Friday, November 27, 2009

If you think Obama is falling short, read this...

"Candid Camera Moments" [Victor Davis Hanson via NRO] :

There are a number of isolated incidents that, in the great scheme of things, should be seen as rather trivial. But they are gaining symbolic importance, which is working against President Obama.

While the president is sermonizing on global warming in connection with his Asian tour and the visit of India's head of state, we get the release of hacked emails from the British climate research center that seem to make a mockery of the entire climate-change debate — reducing it to the nasty level of academic infighting, fraud, and con games that we have become accustomed to in the postmodern Western university. At a time when the president is asserting the need for radical changes in our lives, the "science" that he once insisted would be the cornerstone of his new administration, appears shaky at best, and at worst a sort of 19th-century phrenology.

Bowing should not matter either. Obama did not bow to the Queen of England, but rather sent her I-pod photos of himself; yet he did kowtow to a Saudi royal, a Japanese emperor, and now a Chinese head of state. Like it or not, the image conveyed is that an American president defers to non-Western royalty and grandees in a way that is supposed to suggest, in symbolic fashion, that America is just one of many countries, without much exceptional about it and without much of an affinity for the West.

If multilateralism was the objective, it came out instead as obsequious deference. Whereas Bush's backrubs and Carter's frontal kisses were reflective of American casualness and too much informality, the bowing seems for some reason a far more bothersome gaffe. And as with Obama's apologies, what we thought was a one-time slip turns out to be a systematic pattern that reflects an apparent worldview.

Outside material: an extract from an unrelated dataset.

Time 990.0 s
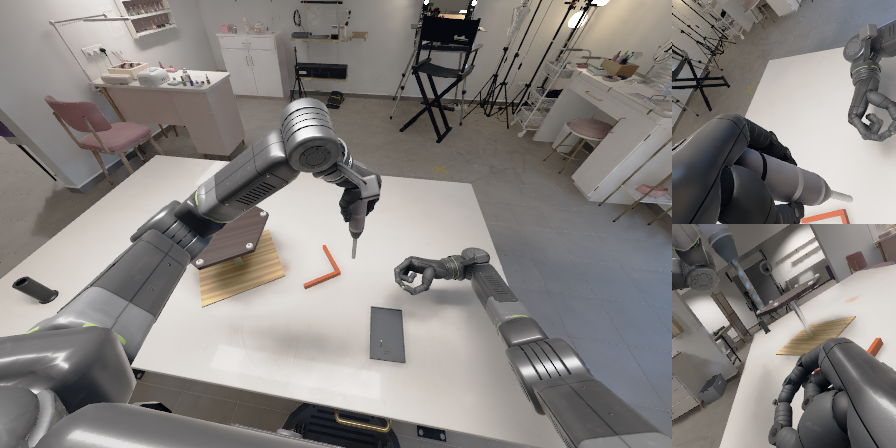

Then there were the ACORN videos. These 60 Minutes–like gotcha clips should not have been that much of a big deal either — except that two aspects of the ACORN story resonated deeply. (1) Community organizing seems like a cynical, sordid business. (2) At a time when the country is broke and big taxes are on the horizon, criminally-minded organizations for some reason have no problem garnering millions in federal dollars.

Again, in all these incidents, there is a certain roughness and crassness that infuriates the public — e-mails nearly rejoicing over the death of a climate-change-skeptic, an obsequious president bowing before autocrats like the Chinese and Saudis, and community organizers gleefully offering advice on child prostitution.

Obama's numbers are sinking, of course, because campaign rhetoric is always easier that real governance, and his liberal agenda of nationalization, the federalization of health care, cap-and-trade, higher taxes, and mega-deficits consistently meets with hostility in public-opinion surveys.

So far, the affability of the president has offset the unpopularity of his agenda and kept his positive ratings between 45 percent and 55 percent in various polls. But when the public gets a whiff of the nasty fraudulence of the global-warming cadre, the Chicago-style villainy of ACORN, and reset-button diplomacy reduced to photogenic groveling, it hurts the president where he needs to be the strongest — if he is to push America hard to the left, where it doesn't seem to wish to go.